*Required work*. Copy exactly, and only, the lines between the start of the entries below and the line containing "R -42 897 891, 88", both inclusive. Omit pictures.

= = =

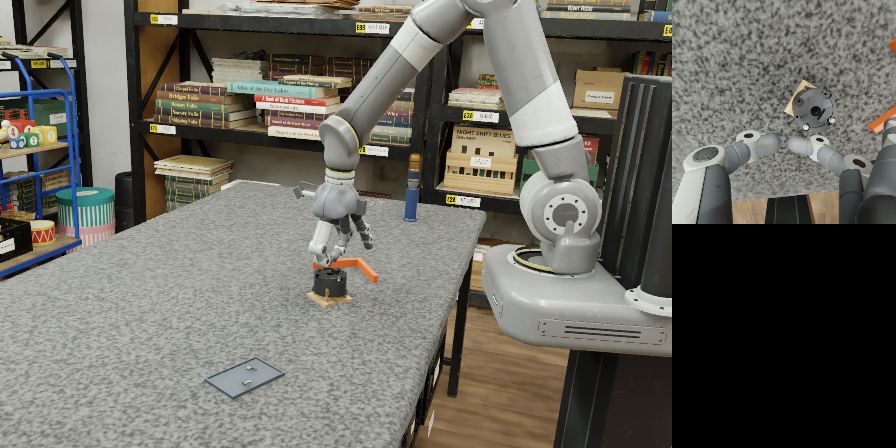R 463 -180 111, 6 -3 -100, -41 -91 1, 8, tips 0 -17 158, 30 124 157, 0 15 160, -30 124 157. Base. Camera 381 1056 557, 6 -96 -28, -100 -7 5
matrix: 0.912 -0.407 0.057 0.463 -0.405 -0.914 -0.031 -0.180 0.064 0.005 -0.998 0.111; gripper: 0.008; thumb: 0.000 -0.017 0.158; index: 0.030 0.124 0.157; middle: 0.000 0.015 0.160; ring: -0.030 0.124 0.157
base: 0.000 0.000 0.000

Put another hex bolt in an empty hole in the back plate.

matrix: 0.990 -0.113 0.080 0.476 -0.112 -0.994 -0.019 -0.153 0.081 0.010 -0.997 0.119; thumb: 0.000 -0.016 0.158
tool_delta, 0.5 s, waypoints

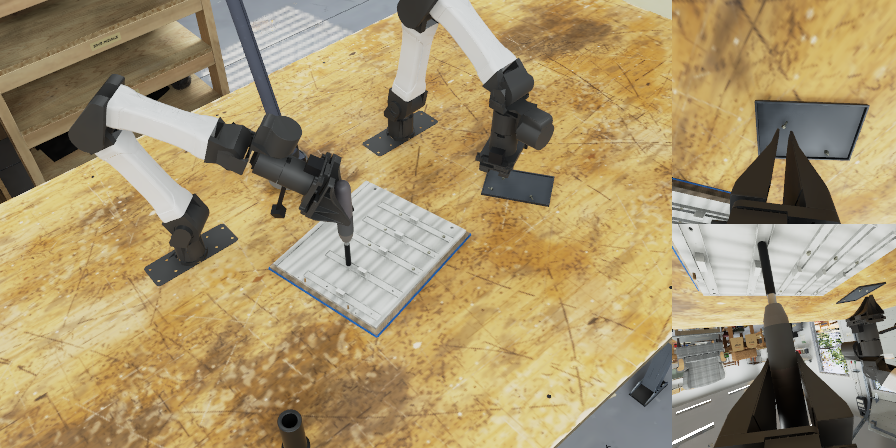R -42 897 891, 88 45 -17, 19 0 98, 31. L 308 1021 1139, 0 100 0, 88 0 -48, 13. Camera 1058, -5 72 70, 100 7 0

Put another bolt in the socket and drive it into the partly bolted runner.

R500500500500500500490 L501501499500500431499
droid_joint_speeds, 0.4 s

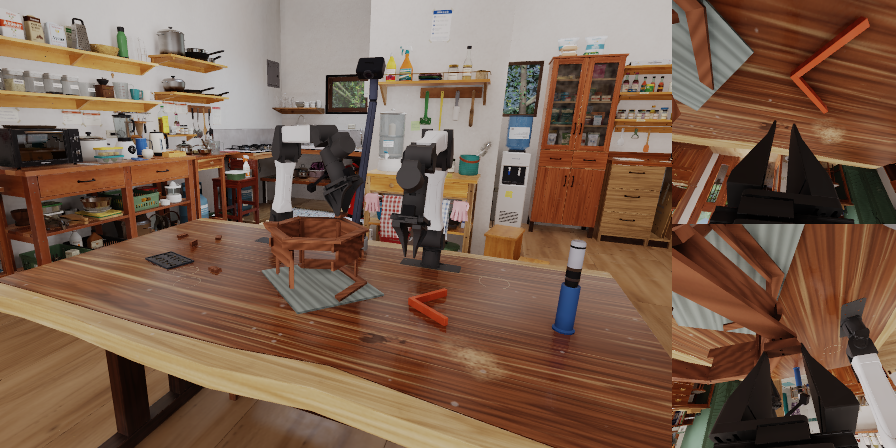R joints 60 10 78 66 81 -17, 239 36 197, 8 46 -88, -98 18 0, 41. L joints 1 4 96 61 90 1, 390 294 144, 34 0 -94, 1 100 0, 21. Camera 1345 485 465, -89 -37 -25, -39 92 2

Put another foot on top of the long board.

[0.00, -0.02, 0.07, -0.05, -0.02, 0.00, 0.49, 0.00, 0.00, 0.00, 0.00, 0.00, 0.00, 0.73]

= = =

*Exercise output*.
R 463 -180 111, 6 -3 -100, -41 -91 1, 8, tips 0 -17 158, 30 124 157, 0 15 160, -30 124 157. Base. Camera 381 1056 557, 6 -96 -28, -100 -7 5
matrix: 0.912 -0.407 0.057 0.463 -0.405 -0.914 -0.031 -0.180 0.064 0.005 -0.998 0.111; gripper: 0.008; thumb: 0.000 -0.017 0.158; index: 0.030 0.124 0.157; middle: 0.000 0.015 0.160; ring: -0.030 0.124 0.157
base: 0.000 0.000 0.000

Put another hex bolt in an empty hole in the back plate.

matrix: 0.990 -0.113 0.080 0.476 -0.112 -0.994 -0.019 -0.153 0.081 0.010 -0.997 0.119; thumb: 0.000 -0.016 0.158
tool_delta, 0.5 s, waypoints

R -42 897 891, 88 45 -17, 19 0 98, 31. L 308 1021 1139, 0 100 0, 88 0 -48, 13. Camera 1058, -5 72 70, 100 7 0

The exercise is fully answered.